Hotel asset managers remain positive amid labor concerns

DENVER—In taking the temperature of the current business climate, members of the Hospitality Asset Managers Association recorded a positive outlook among hotel asset managers for the near future, shadowed by rising uncertainty as 2019 approaches.

An internal survey conducted by the organization found more than 40 percent of its members are anticipating a 0- to 2-percent increase in revenue per available room for full-year 2018 versus the 2018 budget, compared to just 10 percent last year.

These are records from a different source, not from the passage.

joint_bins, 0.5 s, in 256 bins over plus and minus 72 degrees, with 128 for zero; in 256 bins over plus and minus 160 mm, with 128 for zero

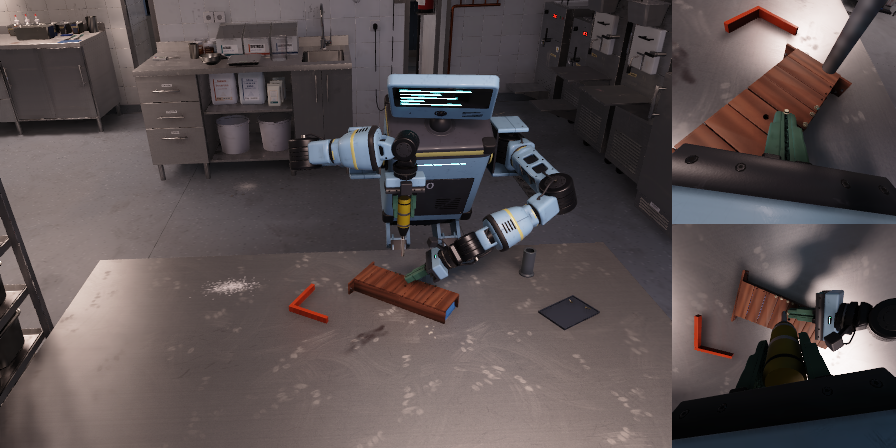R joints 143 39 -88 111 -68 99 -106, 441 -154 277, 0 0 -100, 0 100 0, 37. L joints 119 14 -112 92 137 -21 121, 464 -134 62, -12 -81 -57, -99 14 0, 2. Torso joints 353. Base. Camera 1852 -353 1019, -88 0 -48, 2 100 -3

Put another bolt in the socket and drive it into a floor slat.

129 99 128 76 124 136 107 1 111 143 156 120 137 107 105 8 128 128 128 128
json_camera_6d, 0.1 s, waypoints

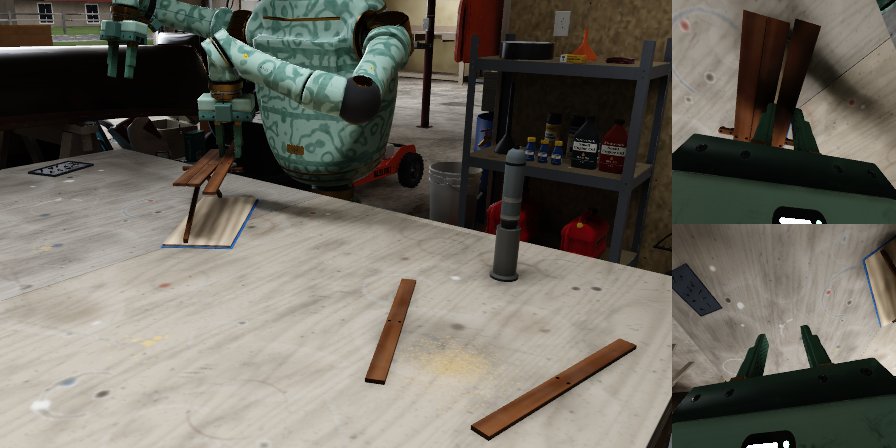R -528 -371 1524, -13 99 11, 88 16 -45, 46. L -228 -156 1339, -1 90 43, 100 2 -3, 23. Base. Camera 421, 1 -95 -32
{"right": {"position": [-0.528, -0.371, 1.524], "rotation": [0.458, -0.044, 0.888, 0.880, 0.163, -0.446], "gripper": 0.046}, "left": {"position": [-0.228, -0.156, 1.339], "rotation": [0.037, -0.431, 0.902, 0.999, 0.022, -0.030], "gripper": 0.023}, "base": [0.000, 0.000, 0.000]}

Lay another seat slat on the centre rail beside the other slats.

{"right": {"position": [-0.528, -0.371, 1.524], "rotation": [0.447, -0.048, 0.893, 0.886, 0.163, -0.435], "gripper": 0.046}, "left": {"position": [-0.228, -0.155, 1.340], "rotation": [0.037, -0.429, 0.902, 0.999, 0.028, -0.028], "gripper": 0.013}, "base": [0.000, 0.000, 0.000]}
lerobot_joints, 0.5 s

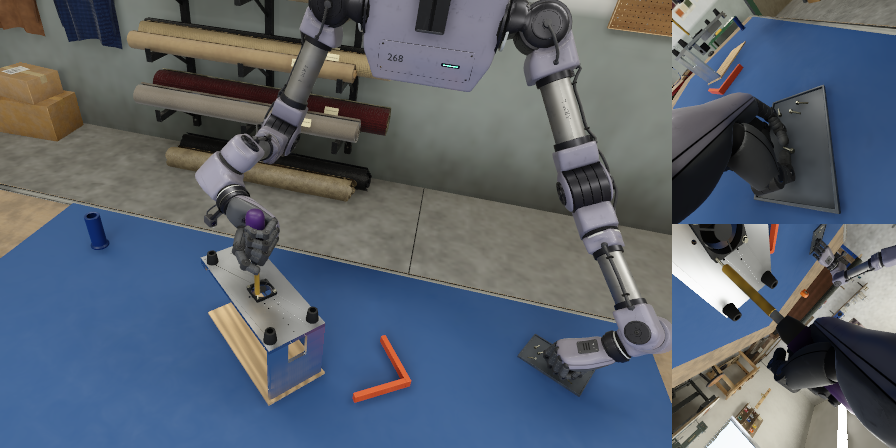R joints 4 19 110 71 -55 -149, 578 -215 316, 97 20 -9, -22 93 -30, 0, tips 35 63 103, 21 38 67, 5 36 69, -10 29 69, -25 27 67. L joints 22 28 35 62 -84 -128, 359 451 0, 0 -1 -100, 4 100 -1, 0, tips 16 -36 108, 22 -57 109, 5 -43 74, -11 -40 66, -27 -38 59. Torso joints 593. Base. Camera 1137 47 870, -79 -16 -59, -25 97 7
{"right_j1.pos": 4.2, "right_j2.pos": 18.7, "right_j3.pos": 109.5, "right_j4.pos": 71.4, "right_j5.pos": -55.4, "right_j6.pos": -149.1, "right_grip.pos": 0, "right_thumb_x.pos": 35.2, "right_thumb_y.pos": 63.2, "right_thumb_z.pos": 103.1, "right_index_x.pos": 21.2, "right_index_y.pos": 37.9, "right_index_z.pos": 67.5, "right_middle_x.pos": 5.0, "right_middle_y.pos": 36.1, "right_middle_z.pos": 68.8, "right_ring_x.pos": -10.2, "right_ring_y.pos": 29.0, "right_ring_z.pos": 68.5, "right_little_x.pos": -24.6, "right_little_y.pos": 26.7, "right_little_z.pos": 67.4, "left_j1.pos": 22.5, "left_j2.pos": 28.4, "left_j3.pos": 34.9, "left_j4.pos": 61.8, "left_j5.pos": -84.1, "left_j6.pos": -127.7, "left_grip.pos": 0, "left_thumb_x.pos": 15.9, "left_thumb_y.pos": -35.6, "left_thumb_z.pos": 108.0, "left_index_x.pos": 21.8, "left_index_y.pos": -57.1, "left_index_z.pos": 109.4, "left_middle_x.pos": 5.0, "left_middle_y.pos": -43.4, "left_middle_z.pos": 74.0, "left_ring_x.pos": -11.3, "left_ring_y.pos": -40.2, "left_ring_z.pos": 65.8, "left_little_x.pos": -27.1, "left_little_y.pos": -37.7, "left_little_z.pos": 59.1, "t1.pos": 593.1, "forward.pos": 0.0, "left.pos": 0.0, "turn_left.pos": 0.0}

At the same time, more than 60 percent anticipate between seven and 18 months remain in the current RevPAR growth cycle.

Matthew Arrants, ISHC, CHAM, EVP with Pinnacle Advisory Group and a member of the HAMA board of directors, said that despite the optimism in its memberships’ belief that there is still some runway left in RevPAR growth, this year’s outlook was host to more pessimism than in 2017. Most of these concerns are centered around rising labor costs, with more than 90 percent of HAMA members listing labor costs as a concern compared to 70 percent in 2017. These concerns, said Arrants, are rooted in increased union activity, low unemployment numbers and rising hotel supply.

Photo credit: HAMA

Tim Dick, director of the Atlanta office of financial services company Duff & Phelps, and member of HAMA’s board of directors, said many asset managers are anticipating a market correction, but they aren’t sure when it will occur. Labor concerns, he said, are also expected to only increase going into 2019, particularly as minimum wage increases continue to roll out across the industry. Arrants cited Disney’s wage increase to $15 an hour as just one example.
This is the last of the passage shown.